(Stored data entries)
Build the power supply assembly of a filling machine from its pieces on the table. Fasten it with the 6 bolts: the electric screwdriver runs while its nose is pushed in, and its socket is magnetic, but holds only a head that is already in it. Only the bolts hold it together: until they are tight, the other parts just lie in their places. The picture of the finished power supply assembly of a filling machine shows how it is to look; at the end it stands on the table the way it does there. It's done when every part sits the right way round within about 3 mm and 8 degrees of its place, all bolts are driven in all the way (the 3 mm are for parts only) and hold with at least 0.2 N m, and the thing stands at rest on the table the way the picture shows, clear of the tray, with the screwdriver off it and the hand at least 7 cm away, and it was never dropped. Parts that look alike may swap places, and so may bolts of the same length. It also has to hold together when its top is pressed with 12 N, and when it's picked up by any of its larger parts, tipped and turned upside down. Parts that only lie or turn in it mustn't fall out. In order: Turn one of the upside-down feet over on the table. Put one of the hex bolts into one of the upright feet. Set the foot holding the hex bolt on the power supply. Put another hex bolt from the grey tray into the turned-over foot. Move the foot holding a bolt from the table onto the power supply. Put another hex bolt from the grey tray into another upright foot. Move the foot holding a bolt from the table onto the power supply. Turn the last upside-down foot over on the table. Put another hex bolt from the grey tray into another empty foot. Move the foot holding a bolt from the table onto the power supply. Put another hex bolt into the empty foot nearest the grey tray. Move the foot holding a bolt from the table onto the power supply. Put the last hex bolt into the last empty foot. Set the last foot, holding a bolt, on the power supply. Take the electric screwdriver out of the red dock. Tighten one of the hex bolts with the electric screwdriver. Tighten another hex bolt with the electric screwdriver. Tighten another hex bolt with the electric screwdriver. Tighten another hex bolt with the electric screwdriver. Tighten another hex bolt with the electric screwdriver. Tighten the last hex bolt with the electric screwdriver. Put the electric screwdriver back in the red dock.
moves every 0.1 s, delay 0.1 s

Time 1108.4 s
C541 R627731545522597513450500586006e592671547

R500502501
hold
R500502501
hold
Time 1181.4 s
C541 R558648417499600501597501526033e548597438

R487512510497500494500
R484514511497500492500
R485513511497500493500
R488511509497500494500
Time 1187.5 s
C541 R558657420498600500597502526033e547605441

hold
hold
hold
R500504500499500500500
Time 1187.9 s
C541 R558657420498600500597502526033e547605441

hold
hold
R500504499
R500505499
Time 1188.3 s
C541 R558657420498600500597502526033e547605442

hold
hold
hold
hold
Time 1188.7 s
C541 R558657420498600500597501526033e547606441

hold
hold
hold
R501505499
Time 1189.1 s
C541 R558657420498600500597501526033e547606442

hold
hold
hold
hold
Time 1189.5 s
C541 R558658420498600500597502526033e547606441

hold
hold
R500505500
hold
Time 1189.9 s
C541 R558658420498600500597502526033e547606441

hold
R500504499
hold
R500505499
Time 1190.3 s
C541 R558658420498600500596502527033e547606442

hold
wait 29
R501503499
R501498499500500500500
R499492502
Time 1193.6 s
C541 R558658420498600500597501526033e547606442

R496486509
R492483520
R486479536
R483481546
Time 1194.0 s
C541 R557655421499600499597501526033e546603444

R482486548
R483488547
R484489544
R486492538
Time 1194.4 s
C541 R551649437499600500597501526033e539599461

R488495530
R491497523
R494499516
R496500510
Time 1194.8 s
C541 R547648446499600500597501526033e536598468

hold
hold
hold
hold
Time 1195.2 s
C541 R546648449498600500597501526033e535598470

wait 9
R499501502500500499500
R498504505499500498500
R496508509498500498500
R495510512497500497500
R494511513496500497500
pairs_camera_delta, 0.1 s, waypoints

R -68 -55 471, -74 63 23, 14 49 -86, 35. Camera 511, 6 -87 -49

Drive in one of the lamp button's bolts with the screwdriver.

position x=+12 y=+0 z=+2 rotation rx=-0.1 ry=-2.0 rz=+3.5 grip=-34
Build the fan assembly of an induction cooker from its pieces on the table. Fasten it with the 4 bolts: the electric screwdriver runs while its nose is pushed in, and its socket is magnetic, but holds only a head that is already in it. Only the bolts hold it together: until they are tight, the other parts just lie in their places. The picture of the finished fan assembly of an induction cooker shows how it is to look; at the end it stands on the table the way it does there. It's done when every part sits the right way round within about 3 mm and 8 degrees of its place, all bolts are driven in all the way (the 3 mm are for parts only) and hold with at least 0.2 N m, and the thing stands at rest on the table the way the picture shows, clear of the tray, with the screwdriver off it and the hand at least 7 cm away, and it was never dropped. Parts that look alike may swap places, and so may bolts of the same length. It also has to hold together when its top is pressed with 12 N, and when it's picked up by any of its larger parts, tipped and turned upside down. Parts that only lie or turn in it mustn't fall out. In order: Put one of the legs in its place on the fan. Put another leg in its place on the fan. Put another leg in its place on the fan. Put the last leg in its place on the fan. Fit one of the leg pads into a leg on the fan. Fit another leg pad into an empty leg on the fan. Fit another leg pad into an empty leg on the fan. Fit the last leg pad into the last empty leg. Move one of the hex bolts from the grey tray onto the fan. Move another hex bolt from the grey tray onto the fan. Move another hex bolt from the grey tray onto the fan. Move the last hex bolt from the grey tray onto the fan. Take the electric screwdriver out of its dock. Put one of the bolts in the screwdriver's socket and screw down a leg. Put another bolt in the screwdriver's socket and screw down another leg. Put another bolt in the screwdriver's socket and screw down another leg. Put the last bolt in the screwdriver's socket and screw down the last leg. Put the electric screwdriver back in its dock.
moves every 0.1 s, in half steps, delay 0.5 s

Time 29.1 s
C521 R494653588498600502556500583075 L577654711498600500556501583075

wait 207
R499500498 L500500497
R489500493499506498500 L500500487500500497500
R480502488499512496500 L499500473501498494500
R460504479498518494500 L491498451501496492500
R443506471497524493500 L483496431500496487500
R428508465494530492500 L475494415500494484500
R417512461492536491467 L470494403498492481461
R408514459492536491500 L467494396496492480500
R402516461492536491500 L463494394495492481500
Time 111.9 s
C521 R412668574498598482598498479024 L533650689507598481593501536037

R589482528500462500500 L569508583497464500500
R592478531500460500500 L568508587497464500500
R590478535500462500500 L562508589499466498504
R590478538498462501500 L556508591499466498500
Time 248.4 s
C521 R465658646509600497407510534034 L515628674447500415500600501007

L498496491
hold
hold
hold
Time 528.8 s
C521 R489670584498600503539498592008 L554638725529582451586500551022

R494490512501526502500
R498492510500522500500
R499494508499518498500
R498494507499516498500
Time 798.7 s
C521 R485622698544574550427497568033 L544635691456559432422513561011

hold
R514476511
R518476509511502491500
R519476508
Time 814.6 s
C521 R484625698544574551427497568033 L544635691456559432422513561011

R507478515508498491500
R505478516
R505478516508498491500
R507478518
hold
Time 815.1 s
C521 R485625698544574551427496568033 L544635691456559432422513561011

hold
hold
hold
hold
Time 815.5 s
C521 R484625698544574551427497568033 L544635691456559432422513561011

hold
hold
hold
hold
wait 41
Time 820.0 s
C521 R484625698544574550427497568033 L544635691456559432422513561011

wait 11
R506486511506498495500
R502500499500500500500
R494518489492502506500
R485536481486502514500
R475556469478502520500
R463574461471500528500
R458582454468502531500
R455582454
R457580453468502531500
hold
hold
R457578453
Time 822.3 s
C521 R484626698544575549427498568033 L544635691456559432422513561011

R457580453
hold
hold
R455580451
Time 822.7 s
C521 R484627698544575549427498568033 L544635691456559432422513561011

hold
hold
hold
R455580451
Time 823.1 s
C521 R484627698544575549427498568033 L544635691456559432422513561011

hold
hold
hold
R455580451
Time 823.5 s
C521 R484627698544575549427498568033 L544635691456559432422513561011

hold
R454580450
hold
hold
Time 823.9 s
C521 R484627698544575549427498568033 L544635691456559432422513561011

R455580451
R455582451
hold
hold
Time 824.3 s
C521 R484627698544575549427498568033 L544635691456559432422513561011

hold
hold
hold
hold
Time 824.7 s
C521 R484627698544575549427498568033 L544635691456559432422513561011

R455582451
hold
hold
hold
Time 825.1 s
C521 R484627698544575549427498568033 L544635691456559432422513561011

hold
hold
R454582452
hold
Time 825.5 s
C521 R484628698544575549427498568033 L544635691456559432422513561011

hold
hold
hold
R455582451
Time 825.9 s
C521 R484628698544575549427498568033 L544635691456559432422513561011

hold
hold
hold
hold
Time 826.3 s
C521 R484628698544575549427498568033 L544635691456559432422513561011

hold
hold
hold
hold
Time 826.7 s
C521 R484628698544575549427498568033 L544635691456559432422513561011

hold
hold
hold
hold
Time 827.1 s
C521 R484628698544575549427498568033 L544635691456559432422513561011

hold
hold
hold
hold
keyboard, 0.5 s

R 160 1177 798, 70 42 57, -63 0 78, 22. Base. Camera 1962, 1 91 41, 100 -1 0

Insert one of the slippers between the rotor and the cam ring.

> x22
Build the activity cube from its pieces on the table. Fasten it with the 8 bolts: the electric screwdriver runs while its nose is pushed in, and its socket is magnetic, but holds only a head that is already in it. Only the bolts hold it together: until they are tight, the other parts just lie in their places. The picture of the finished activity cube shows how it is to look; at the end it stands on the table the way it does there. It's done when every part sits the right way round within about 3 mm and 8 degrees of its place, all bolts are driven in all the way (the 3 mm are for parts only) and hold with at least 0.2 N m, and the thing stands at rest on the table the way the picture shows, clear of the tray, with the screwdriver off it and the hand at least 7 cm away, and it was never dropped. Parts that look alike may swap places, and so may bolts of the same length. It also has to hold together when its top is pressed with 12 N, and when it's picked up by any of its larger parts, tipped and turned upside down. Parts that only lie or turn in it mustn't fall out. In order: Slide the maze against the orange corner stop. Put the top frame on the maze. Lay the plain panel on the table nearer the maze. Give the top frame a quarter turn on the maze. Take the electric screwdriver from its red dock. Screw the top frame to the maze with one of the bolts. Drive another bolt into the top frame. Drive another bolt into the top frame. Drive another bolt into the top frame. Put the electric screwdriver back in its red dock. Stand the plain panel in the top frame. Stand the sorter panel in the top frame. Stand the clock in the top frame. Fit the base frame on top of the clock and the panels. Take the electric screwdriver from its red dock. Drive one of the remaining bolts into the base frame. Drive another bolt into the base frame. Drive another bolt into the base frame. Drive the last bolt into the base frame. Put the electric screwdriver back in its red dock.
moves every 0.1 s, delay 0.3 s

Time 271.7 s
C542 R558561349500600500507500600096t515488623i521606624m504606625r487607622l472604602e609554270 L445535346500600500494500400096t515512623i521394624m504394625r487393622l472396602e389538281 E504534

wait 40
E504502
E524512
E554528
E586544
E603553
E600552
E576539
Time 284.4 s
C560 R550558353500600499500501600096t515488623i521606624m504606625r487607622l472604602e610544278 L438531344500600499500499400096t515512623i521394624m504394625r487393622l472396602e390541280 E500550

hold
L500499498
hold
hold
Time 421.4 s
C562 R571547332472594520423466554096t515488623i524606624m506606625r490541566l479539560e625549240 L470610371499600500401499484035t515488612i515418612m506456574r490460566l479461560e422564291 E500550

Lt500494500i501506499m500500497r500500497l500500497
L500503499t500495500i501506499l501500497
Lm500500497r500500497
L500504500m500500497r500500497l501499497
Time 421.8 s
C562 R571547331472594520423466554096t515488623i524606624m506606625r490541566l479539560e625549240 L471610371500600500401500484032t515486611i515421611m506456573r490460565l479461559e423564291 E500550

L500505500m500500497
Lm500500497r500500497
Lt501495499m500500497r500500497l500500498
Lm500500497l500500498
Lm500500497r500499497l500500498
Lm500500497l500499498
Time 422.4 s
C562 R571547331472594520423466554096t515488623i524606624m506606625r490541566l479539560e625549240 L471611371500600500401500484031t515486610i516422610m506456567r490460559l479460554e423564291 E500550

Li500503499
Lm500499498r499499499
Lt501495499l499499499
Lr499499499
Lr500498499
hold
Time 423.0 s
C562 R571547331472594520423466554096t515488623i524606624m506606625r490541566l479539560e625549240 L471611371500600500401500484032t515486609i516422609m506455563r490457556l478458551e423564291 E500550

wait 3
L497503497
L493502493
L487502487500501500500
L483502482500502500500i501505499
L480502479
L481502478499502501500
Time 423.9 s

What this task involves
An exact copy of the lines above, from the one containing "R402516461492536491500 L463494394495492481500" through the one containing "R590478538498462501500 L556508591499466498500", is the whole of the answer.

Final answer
R402516461492536491500 L463494394495492481500
Time 111.9 s
C521 R412668574498598482598498479024 L533650689507598481593501536037

R589482528500462500500 L569508583497464500500
R592478531500460500500 L568508587497464500500
R590478535500462500500 L562508589499466498504
R590478538498462501500 L556508591499466498500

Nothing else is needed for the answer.